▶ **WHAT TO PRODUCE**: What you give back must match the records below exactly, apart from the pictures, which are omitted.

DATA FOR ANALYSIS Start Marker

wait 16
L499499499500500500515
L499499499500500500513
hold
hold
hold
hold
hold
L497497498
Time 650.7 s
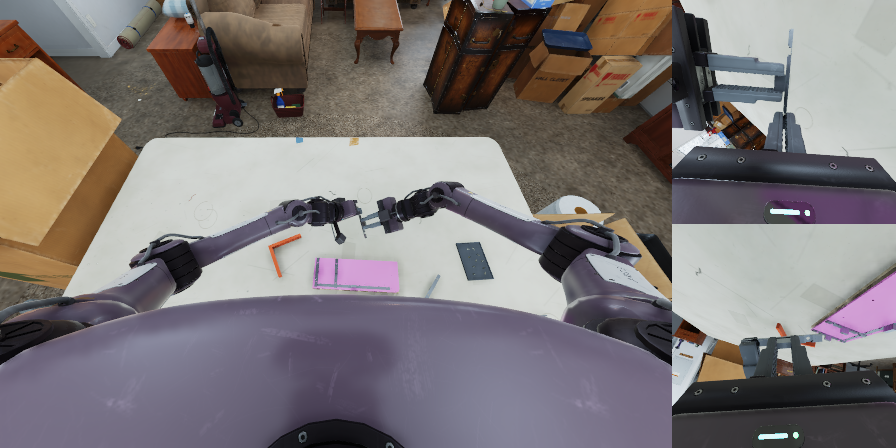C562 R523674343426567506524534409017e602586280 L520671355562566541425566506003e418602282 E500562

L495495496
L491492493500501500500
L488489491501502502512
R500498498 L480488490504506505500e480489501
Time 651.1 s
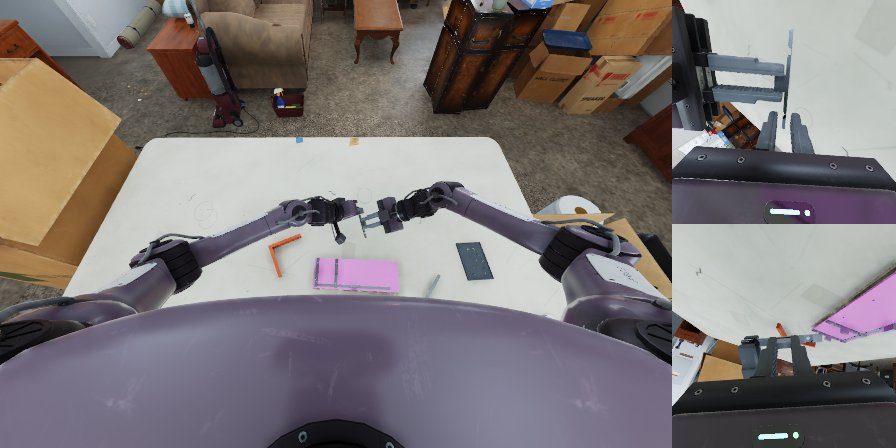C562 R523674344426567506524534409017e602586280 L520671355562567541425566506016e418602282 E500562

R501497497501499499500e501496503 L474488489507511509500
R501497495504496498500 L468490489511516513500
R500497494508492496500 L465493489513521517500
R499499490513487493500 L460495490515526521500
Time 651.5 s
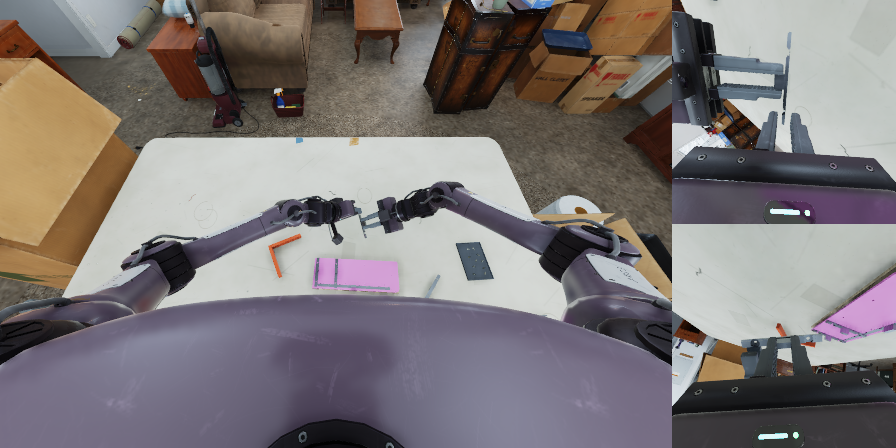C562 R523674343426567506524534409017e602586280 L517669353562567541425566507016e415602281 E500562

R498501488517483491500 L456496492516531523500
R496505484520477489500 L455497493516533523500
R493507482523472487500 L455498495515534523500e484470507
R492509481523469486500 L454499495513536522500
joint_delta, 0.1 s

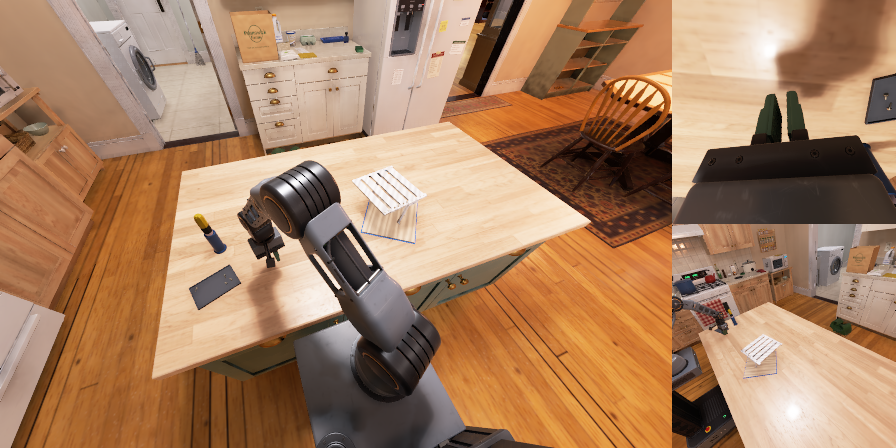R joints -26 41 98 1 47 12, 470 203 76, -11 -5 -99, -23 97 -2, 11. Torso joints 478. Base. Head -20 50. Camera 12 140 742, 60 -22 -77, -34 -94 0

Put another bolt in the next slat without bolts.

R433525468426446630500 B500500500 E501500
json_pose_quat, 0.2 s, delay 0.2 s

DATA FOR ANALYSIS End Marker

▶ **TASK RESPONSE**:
wait 16
L499499499500500500515
L499499499500500500513
hold
hold
hold
hold
hold
L497497498
Time 650.7 s
C562 R523674343426567506524534409017e602586280 L520671355562566541425566506003e418602282 E500562

L495495496
L491492493500501500500
L488489491501502502512
R500498498 L480488490504506505500e480489501
Time 651.1 s
C562 R523674344426567506524534409017e602586280 L520671355562567541425566506016e418602282 E500562

R501497497501499499500e501496503 L474488489507511509500
R501497495504496498500 L468490489511516513500
R500497494508492496500 L465493489513521517500
R499499490513487493500 L460495490515526521500
Time 651.5 s
C562 R523674343426567506524534409017e602586280 L517669353562567541425566507016e415602281 E500562

R498501488517483491500 L456496492516531523500
R496505484520477489500 L455497493516533523500
R493507482523472487500 L455498495515534523500e484470507
R492509481523469486500 L454499495513536522500
joint_delta, 0.1 s

R joints -26 41 98 1 47 12, 470 203 76, -11 -5 -99, -23 97 -2, 11. Torso joints 478. Base. Head -20 50. Camera 12 140 742, 60 -22 -77, -34 -94 0

Put another bolt in the next slat without bolts.

R433525468426446630500 B500500500 E501500
json_pose_quat, 0.2 s, delay 0.2 s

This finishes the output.